Clustering Entities

GitHub Link to Code.

Clustering entities module.

Contains data classes for clustering results and metadata.

Cluster Data

Cluster data container for computed clustering results.

Container for clustering results (DBSCAN, HDBSCAN, DPA) with associated metadata and hyperparameters. Stores cluster labels with clustering information.

class mdxplain.clustering.entities.cluster_data.ClusterData(cluster_type: str, cache_path: str = './cache')

Container for clustering results with metadata and hyperparameters.

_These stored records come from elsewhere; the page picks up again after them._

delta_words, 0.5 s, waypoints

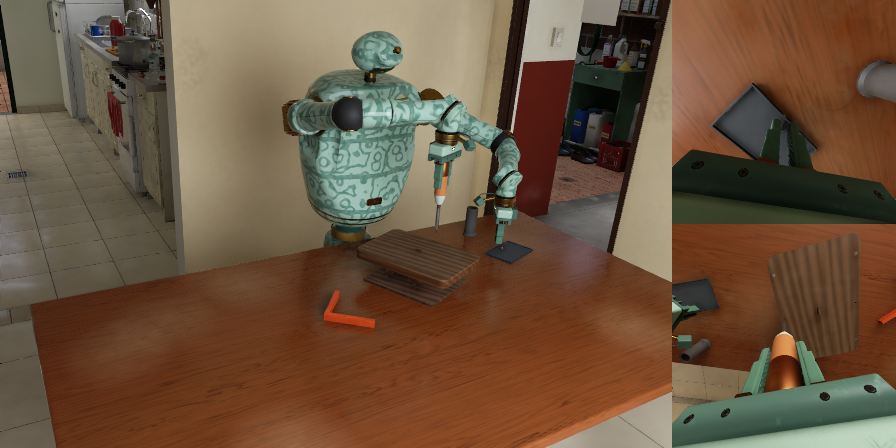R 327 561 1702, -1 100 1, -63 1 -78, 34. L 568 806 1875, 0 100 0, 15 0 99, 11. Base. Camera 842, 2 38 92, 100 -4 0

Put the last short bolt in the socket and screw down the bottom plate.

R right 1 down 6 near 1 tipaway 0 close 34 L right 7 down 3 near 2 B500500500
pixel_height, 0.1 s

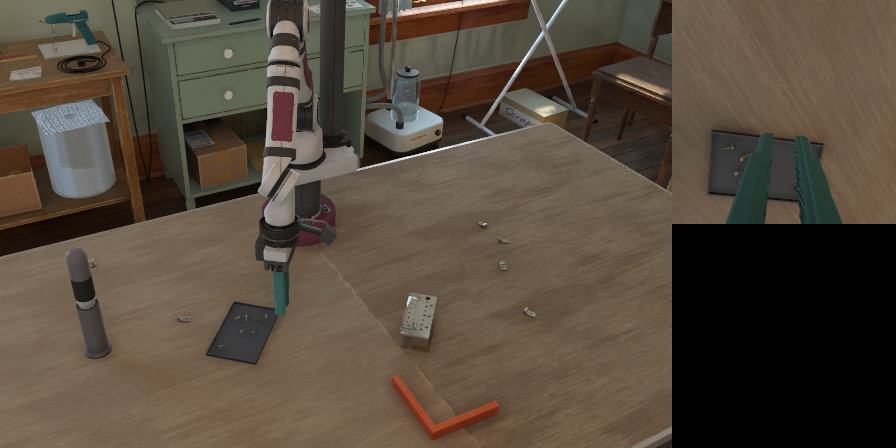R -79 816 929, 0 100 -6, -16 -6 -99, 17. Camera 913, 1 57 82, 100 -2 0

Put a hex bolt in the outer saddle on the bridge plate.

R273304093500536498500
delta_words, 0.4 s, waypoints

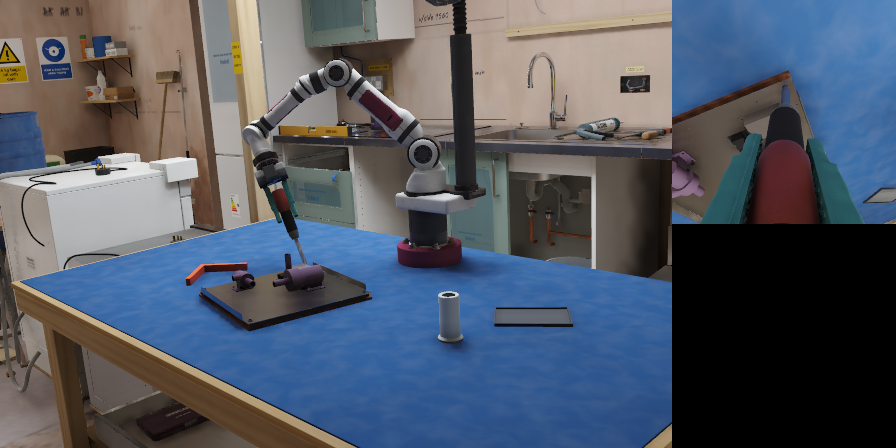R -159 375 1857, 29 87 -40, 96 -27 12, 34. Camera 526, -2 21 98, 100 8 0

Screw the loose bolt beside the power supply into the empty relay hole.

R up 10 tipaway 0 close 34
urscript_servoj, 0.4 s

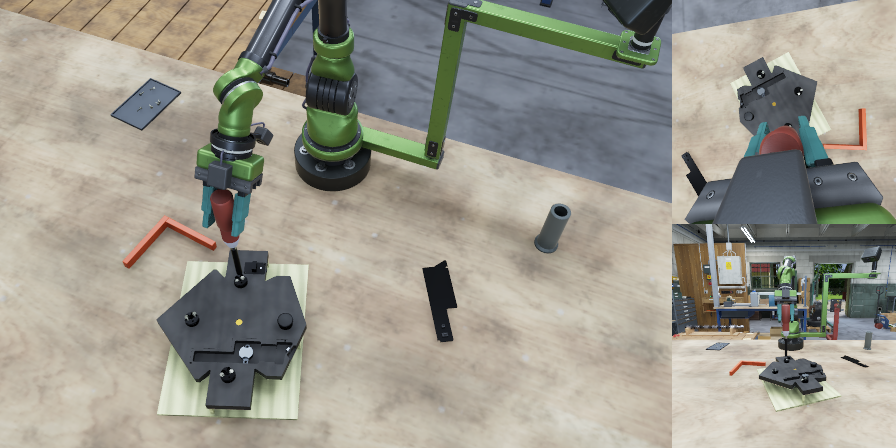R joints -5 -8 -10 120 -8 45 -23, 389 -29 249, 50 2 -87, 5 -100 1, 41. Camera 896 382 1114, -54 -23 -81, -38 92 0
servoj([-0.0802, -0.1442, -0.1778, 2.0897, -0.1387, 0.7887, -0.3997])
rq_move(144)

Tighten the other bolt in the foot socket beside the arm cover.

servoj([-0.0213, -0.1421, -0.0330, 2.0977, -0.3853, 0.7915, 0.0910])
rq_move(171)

Stores results from clustering methods (DBSCAN, HDBSCAN, DPA) along with clustering metadata and hyperparameters used for computation.

Attributes

cluster_typestr

Type of clustering algorithm used (e.g., “dbscan”, “hdbscan”, “dpa”)

cache_pathstr

Path for cached results

labelsnumpy.ndarray or None

Array of cluster labels for each trajectory frame, or None if not computed

metadatadict or None

Dictionary containing clustering parameters, metrics, and other metadata, or None if not computed

frame_mappingdict or None

Mapping from global_frame_index to (trajectory_index, local_frame_index), or None if not computed

__init__(cluster_type: str, cache_path: str = './cache')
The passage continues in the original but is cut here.